Florencio Méndez Casariego
(Buenos Aires, 1927 - 1986)
More:
Informalism in Argentina
Florencio Méndez Casariego
 
He studies sculpturing and painting in Buenos Aires with Lucio Fontana, Héctor Basaldúa and Juan Carlos Castagnino. Between 1952 and 1953 he furthers his studies in the US. He takes part in the Informalist exhibition at Pizarro Gallery together with Greco, Pucciarelli and Estela Newbery in 1959. Due to his diplomatic duties, he resides many years throughout Europe and the US. After his Informalist stage, in 1965 he makes primary structures with which he takes part in an exhibition at the Di Tella Institute in 1966.

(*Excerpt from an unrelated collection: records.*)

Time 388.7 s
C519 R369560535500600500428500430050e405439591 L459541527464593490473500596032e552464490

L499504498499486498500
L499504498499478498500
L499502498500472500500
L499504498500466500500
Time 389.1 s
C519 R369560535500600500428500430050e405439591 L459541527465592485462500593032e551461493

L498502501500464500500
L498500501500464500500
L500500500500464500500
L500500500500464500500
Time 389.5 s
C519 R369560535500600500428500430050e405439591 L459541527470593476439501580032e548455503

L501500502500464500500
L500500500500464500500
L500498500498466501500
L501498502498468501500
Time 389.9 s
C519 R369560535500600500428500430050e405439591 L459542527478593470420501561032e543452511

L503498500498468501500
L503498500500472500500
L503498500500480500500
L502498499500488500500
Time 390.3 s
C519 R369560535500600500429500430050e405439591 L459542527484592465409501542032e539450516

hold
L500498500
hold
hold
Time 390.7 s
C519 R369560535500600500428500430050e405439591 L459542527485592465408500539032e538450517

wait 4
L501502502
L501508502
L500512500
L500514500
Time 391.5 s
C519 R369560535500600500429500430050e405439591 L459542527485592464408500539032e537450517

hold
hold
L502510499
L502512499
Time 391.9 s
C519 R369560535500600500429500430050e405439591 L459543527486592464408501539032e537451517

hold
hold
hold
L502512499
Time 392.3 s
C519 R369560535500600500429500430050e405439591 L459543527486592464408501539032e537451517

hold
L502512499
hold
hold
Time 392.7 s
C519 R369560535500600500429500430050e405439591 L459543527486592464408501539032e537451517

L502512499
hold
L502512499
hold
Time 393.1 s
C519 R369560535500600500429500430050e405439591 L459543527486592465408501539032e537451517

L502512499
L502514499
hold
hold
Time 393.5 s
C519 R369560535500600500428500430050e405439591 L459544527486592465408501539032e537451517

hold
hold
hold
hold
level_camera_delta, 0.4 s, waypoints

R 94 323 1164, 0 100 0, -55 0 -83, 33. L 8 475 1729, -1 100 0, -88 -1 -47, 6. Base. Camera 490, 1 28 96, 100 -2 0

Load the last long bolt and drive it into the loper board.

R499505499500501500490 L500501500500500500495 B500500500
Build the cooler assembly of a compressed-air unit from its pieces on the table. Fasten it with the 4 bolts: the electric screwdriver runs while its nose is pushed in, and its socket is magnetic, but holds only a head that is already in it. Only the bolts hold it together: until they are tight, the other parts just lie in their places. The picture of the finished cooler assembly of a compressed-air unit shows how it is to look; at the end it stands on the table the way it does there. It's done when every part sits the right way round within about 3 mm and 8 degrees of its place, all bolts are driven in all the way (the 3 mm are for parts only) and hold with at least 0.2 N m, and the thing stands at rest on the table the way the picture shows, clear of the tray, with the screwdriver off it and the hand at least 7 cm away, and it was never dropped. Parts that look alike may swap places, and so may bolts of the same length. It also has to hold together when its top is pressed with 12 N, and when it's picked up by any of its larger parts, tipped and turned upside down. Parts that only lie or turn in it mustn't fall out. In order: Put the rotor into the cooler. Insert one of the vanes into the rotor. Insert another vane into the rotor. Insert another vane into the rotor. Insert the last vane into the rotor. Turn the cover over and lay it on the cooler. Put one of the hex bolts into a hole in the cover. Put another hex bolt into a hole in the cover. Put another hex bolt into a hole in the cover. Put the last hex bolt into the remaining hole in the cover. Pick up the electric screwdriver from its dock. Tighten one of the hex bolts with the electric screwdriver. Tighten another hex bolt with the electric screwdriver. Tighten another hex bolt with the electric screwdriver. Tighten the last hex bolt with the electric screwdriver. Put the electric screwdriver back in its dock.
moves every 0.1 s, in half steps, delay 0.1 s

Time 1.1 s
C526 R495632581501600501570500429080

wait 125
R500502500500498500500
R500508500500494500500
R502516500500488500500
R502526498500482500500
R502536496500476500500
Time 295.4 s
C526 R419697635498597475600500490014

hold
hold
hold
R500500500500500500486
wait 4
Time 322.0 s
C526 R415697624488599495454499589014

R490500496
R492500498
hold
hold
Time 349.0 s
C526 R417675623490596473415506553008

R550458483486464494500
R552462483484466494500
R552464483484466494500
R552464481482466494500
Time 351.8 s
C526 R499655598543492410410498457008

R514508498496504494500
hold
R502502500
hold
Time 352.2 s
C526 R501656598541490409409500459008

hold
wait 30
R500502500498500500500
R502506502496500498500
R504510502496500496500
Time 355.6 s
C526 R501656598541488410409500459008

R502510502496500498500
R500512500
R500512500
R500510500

He then returns to the sensitive abstraction with a style derived from Minimalism. He finally adheres to the general climate of the Nueva imagen (New Image) with an Expresionist style of great synthesis, where abstract and figurative elements manage to co-exist. In 1960 he takes part in the 9ª Gutai Art Exhibition, in Osaka, Japan. Among his private exhibitions we can point out: 1960, Nihonbashi Gallery, Tokyo; 1961, Cavallotti Gallery, Génova, Italy; 1962, Galería del Corso, Milán; 1969, Kensingsten Gallery, Londres; 1977, Carmen Waugh Gallery, Buenos Aires. He joins the Abstracción sensible group in Buenos Aires, whose three exhibits took place in 1981.